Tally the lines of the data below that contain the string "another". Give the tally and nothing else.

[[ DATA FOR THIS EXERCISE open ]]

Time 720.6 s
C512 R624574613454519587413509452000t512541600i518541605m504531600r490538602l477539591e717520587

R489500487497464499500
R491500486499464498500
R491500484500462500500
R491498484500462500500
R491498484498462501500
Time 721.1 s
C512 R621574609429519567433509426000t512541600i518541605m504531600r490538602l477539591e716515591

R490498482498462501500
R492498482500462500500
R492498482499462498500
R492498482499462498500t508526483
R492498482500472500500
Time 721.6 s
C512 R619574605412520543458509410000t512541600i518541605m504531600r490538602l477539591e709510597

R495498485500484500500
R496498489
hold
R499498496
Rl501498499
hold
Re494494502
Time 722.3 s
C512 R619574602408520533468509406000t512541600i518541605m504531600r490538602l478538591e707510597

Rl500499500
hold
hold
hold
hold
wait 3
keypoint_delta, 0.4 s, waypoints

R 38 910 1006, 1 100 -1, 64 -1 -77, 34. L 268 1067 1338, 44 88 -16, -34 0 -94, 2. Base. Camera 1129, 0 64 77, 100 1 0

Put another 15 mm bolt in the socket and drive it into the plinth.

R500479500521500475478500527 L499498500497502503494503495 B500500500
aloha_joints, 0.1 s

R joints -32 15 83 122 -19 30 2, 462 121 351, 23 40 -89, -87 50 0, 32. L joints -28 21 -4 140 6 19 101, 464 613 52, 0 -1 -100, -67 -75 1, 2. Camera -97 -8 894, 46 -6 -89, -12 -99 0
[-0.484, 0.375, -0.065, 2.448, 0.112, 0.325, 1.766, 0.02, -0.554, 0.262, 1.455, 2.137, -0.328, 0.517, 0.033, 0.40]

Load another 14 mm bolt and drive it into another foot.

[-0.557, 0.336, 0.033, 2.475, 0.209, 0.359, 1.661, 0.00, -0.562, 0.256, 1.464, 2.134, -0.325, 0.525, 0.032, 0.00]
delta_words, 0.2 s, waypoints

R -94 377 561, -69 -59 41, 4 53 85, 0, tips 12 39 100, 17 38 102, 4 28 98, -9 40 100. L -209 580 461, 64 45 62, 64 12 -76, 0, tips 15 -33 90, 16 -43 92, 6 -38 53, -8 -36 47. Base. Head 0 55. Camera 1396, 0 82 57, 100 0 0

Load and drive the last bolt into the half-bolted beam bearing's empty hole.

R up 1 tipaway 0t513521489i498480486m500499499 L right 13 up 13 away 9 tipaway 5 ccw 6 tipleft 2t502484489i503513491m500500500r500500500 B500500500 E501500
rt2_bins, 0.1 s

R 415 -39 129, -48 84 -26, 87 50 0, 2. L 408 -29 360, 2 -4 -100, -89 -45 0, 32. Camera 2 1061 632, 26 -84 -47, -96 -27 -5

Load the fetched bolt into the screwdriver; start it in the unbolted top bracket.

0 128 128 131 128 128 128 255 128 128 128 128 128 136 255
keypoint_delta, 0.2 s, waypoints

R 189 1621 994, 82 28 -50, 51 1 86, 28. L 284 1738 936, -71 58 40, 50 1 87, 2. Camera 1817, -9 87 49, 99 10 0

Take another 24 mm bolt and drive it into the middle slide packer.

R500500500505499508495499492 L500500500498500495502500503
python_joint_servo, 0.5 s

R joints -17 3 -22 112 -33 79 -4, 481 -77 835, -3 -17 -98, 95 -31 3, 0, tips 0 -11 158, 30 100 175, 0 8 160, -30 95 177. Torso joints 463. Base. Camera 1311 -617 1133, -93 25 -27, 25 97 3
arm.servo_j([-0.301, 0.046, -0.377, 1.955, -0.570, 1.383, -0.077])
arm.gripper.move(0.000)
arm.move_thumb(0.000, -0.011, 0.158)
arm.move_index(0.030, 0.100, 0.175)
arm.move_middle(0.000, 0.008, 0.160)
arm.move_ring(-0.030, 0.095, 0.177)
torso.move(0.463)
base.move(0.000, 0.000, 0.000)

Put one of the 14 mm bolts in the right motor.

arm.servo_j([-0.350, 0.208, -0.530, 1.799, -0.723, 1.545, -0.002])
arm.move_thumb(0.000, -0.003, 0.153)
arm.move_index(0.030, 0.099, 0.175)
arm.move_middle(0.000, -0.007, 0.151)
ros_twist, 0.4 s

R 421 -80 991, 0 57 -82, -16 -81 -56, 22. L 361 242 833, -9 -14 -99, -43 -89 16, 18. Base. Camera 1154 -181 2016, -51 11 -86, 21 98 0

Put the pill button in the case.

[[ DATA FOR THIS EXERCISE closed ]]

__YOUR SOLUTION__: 3